Confrontando-se o art. 54 e § 4º do art. 6º da Lei n. 11.101/05, há contradição quanto aos prazos, uma vez que o art. 6º fala em suspensão das dívidas, aí incluídas as trabalhistas, por 180 dias, enquanto o art. 54 disciplina o prazo de um ano para pagamento das dívidas trabalhistas.

De nossa parte, a melhor interpretação dos referidos dispositivos legais é no seguinte sentido: a empresa em recuperação judicial tem o prazo de um ano para pagamento das dívidas trabalhistas inscritas no plano de recuperação judical dentro do prazo de 180 dias, contados do deferimento do processamento da recuperação. Se as dívidas trabalhista vencidas à época do deferimento da recuperação não estiverem inscritas no plano de pagamento no prazo de 180 dias, a execução prosseguirá diretamente na Justiça do Trabalho.
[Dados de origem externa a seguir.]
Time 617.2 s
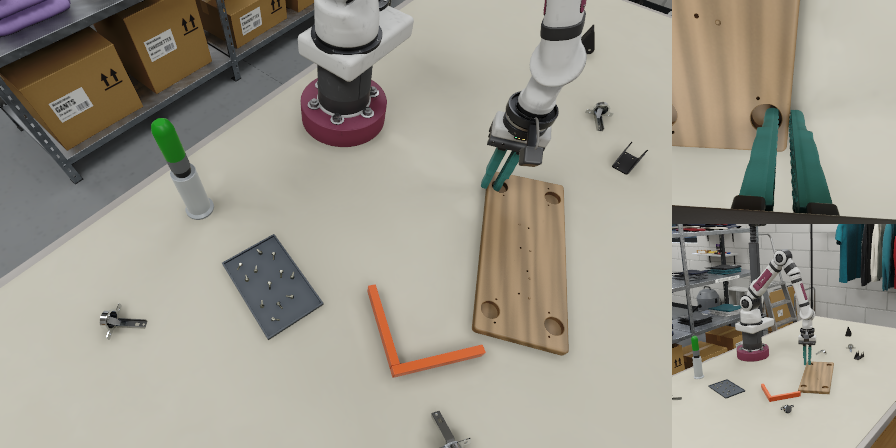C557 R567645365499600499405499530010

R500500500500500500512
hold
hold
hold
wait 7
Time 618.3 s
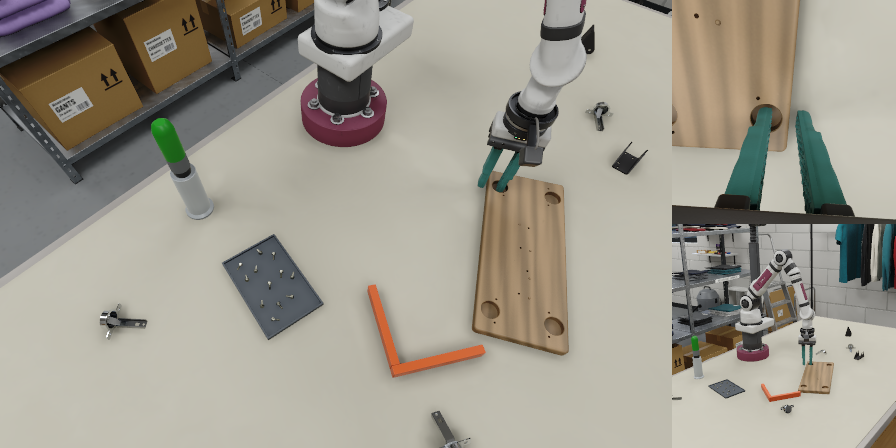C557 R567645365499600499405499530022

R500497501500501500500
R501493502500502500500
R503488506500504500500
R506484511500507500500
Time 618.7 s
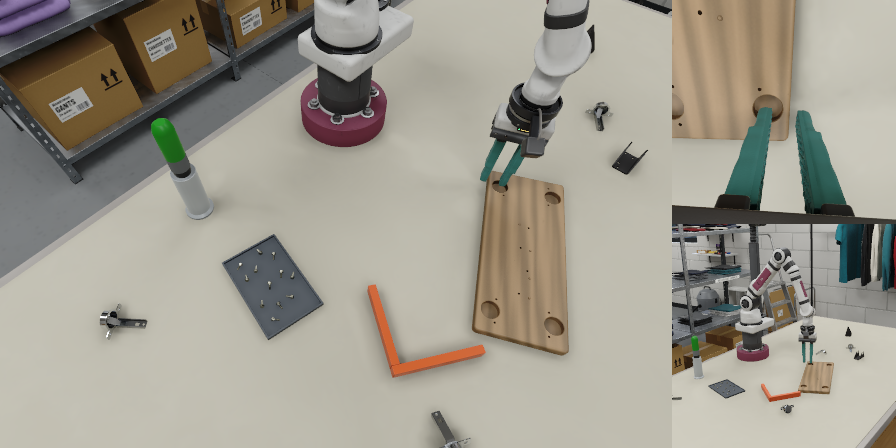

No aspecto, destacamos as seguintes ementas:

AGRAVO DE PETIÇÃO LEI N. 11.101/2005 HABILITAÇÃO DO CRÉDITO TRABALHISTA JUNTO AO PROCESSO DE RECUPERAÇÃOJUDICIAL. Transcorrido o prazo de suspensão das ações e execuções (180 dias), não tendo a executada trazido aos autos qualquer documento no sentido de comprovar a homologação do plano de recuperação judicial, ou até mesmo a convolação da recuperação em falência, não há falar-se em habilitação do crédito do reclamante, nos autos da recuperação judicial. Prosseguimento da execução nesta Justiça Especializada. (TRT/SP - Acórdão n. 20131061440, 3ª Turma, relª. Desª. Rosana de Almeida Buono, DOE/SP 4.10.2013)

CONFLITO DE COMPETÊNCIA. RECUPERAÇÃO JUDICIAL. ADJUDICAÇÃO ANTERIOR. COMPETÊNCIA DA JUSTIÇA DO TRABALHO. EXECUÇÃO. SUSPENSÃO. PRAZO. PLANO DE RECUPERAÇÃO NÃO APROVADO. 1. Na hipótese de os bens terem sido adjudicados em data anterior ao deferimento do processamento da recuperação judicial, a Justiça do Trabalho deve prosseguir no julgamento dos demais atos referentes à adjudicação. 2. Ultrapassado o prazo de 180 dias previsto no art. 6º, § 4º, da Lei n. 11.101/2005, deve ser restabelecido o direito dos credores de continuar suas execuções contra o devedor, se não houver plano de recuperação judicial aprovado. 3. Agravos regimentais providos para não conhecer do confiito de competência. (AgRg no CC 105345/DF agravo regimental no confiito de competência 2009/00990449 - Ministro relator Fernando Gonçalves - Órgão Julgador Segunda Seção - Data 28.10.2009 - Data da publicação/Fonte DJe 6.11.2009, DECTRAB, vol. 185 p. 265)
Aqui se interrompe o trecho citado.